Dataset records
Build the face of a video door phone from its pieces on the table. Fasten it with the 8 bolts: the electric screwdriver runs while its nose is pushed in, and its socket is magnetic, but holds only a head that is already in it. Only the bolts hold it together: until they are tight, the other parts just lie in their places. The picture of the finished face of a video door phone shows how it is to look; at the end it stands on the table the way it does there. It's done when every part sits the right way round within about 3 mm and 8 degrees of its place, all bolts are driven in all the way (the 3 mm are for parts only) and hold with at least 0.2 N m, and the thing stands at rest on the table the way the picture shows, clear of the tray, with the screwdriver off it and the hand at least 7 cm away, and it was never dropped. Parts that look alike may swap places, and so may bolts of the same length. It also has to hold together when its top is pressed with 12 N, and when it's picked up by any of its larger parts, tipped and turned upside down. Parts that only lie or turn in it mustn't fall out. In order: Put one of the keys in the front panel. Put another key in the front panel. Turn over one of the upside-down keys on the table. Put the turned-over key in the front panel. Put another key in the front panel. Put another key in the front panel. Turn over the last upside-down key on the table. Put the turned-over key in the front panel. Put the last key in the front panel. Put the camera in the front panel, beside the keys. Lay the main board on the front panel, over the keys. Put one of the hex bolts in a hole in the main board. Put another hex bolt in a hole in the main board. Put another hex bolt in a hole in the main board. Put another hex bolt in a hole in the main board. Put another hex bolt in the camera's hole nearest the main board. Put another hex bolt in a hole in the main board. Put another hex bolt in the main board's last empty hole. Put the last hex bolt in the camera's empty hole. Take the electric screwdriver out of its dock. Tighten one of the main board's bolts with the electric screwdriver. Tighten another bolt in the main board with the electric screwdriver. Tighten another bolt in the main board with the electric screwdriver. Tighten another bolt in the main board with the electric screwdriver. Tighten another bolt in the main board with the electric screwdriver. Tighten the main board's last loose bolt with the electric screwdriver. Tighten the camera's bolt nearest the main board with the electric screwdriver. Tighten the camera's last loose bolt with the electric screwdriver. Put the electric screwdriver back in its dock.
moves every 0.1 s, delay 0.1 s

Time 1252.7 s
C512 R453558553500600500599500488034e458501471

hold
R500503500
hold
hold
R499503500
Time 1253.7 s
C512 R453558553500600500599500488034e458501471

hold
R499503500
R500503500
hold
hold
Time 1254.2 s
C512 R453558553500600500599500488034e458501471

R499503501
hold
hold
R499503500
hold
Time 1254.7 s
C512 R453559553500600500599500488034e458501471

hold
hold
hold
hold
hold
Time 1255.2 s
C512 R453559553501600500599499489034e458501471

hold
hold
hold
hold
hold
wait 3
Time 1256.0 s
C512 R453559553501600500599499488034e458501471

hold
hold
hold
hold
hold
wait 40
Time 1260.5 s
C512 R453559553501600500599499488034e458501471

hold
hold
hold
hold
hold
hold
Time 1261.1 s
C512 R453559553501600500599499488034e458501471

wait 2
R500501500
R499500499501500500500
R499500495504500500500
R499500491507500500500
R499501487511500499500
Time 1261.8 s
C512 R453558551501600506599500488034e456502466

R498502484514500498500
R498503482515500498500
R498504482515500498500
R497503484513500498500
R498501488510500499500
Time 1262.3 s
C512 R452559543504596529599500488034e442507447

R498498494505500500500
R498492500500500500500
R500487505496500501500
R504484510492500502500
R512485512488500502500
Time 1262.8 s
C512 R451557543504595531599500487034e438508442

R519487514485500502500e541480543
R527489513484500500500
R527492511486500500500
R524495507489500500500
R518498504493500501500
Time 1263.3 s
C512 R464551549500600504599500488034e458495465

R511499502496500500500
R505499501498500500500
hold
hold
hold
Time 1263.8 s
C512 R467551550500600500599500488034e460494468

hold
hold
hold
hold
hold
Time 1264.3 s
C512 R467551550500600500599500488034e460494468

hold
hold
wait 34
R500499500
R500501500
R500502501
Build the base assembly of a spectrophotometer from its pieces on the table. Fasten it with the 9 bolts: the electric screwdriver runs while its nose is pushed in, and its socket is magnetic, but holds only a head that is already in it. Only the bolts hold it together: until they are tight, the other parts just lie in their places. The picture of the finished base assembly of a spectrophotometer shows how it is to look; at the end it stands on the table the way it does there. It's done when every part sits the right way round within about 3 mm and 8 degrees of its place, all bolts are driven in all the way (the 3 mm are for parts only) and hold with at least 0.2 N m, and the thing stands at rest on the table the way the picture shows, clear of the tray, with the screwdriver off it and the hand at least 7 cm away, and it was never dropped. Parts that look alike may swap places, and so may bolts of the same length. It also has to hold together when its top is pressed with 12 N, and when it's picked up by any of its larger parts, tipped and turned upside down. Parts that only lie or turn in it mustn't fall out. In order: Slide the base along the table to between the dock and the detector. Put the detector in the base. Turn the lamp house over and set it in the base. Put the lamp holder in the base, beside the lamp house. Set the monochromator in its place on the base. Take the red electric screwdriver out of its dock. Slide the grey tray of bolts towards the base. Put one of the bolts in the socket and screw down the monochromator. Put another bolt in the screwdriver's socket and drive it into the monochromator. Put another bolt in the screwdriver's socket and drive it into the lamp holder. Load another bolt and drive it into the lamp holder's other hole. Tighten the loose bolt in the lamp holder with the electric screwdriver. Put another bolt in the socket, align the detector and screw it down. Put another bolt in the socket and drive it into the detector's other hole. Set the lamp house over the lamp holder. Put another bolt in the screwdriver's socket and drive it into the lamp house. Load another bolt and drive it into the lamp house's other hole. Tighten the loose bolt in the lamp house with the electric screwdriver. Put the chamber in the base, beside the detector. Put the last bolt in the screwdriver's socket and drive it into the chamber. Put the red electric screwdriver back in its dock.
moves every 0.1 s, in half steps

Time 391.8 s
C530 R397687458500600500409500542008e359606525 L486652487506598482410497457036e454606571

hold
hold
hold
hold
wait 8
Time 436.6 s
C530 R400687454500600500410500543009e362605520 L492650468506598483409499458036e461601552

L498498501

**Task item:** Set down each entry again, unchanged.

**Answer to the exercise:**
Build the face of a video door phone from its pieces on the table. Fasten it with the 8 bolts: the electric screwdriver runs while its nose is pushed in, and its socket is magnetic, but holds only a head that is already in it. Only the bolts hold it together: until they are tight, the other parts just lie in their places. The picture of the finished face of a video door phone shows how it is to look; at the end it stands on the table the way it does there. It's done when every part sits the right way round within about 3 mm and 8 degrees of its place, all bolts are driven in all the way (the 3 mm are for parts only) and hold with at least 0.2 N m, and the thing stands at rest on the table the way the picture shows, clear of the tray, with the screwdriver off it and the hand at least 7 cm away, and it was never dropped. Parts that look alike may swap places, and so may bolts of the same length. It also has to hold together when its top is pressed with 12 N, and when it's picked up by any of its larger parts, tipped and turned upside down. Parts that only lie or turn in it mustn't fall out. In order: Put one of the keys in the front panel. Put another key in the front panel. Turn over one of the upside-down keys on the table. Put the turned-over key in the front panel. Put another key in the front panel. Put another key in the front panel. Turn over the last upside-down key on the table. Put the turned-over key in the front panel. Put the last key in the front panel. Put the camera in the front panel, beside the keys. Lay the main board on the front panel, over the keys. Put one of the hex bolts in a hole in the main board. Put another hex bolt in a hole in the main board. Put another hex bolt in a hole in the main board. Put another hex bolt in a hole in the main board. Put another hex bolt in the camera's hole nearest the main board. Put another hex bolt in a hole in the main board. Put another hex bolt in the main board's last empty hole. Put the last hex bolt in the camera's empty hole. Take the electric screwdriver out of its dock. Tighten one of the main board's bolts with the electric screwdriver. Tighten another bolt in the main board with the electric screwdriver. Tighten another bolt in the main board with the electric screwdriver. Tighten another bolt in the main board with the electric screwdriver. Tighten another bolt in the main board with the electric screwdriver. Tighten the main board's last loose bolt with the electric screwdriver. Tighten the camera's bolt nearest the main board with the electric screwdriver. Tighten the camera's last loose bolt with the electric screwdriver. Put the electric screwdriver back in its dock.
moves every 0.1 s, delay 0.1 s

Time 1252.7 s
C512 R453558553500600500599500488034e458501471

hold
R500503500
hold
hold
R499503500
Time 1253.7 s
C512 R453558553500600500599500488034e458501471

hold
R499503500
R500503500
hold
hold
Time 1254.2 s
C512 R453558553500600500599500488034e458501471

R499503501
hold
hold
R499503500
hold
Time 1254.7 s
C512 R453559553500600500599500488034e458501471

hold
hold
hold
hold
hold
Time 1255.2 s
C512 R453559553501600500599499489034e458501471

hold
hold
hold
hold
hold
wait 3
Time 1256.0 s
C512 R453559553501600500599499488034e458501471

hold
hold
hold
hold
hold
wait 40
Time 1260.5 s
C512 R453559553501600500599499488034e458501471

hold
hold
hold
hold
hold
hold
Time 1261.1 s
C512 R453559553501600500599499488034e458501471

wait 2
R500501500
R499500499501500500500
R499500495504500500500
R499500491507500500500
R499501487511500499500
Time 1261.8 s
C512 R453558551501600506599500488034e456502466

R498502484514500498500
R498503482515500498500
R498504482515500498500
R497503484513500498500
R498501488510500499500
Time 1262.3 s
C512 R452559543504596529599500488034e442507447

R498498494505500500500
R498492500500500500500
R500487505496500501500
R504484510492500502500
R512485512488500502500
Time 1262.8 s
C512 R451557543504595531599500487034e438508442

R519487514485500502500e541480543
R527489513484500500500
R527492511486500500500
R524495507489500500500
R518498504493500501500
Time 1263.3 s
C512 R464551549500600504599500488034e458495465

R511499502496500500500
R505499501498500500500
hold
hold
hold
Time 1263.8 s
C512 R467551550500600500599500488034e460494468

hold
hold
hold
hold
hold
Time 1264.3 s
C512 R467551550500600500599500488034e460494468

hold
hold
wait 34
R500499500
R500501500
R500502501
Build the base assembly of a spectrophotometer from its pieces on the table. Fasten it with the 9 bolts: the electric screwdriver runs while its nose is pushed in, and its socket is magnetic, but holds only a head that is already in it. Only the bolts hold it together: until they are tight, the other parts just lie in their places. The picture of the finished base assembly of a spectrophotometer shows how it is to look; at the end it stands on the table the way it does there. It's done when every part sits the right way round within about 3 mm and 8 degrees of its place, all bolts are driven in all the way (the 3 mm are for parts only) and hold with at least 0.2 N m, and the thing stands at rest on the table the way the picture shows, clear of the tray, with the screwdriver off it and the hand at least 7 cm away, and it was never dropped. Parts that look alike may swap places, and so may bolts of the same length. It also has to hold together when its top is pressed with 12 N, and when it's picked up by any of its larger parts, tipped and turned upside down. Parts that only lie or turn in it mustn't fall out. In order: Slide the base along the table to between the dock and the detector. Put the detector in the base. Turn the lamp house over and set it in the base. Put the lamp holder in the base, beside the lamp house. Set the monochromator in its place on the base. Take the red electric screwdriver out of its dock. Slide the grey tray of bolts towards the base. Put one of the bolts in the socket and screw down the monochromator. Put another bolt in the screwdriver's socket and drive it into the monochromator. Put another bolt in the screwdriver's socket and drive it into the lamp holder. Load another bolt and drive it into the lamp holder's other hole. Tighten the loose bolt in the lamp holder with the electric screwdriver. Put another bolt in the socket, align the detector and screw it down. Put another bolt in the socket and drive it into the detector's other hole. Set the lamp house over the lamp holder. Put another bolt in the screwdriver's socket and drive it into the lamp house. Load another bolt and drive it into the lamp house's other hole. Tighten the loose bolt in the lamp house with the electric screwdriver. Put the chamber in the base, beside the detector. Put the last bolt in the screwdriver's socket and drive it into the chamber. Put the red electric screwdriver back in its dock.
moves every 0.1 s, in half steps

Time 391.8 s
C530 R397687458500600500409500542008e359606525 L486652487506598482410497457036e454606571

hold
hold
hold
hold
wait 8
Time 436.6 s
C530 R400687454500600500410500543009e362605520 L492650468506598483409499458036e461601552

L498498501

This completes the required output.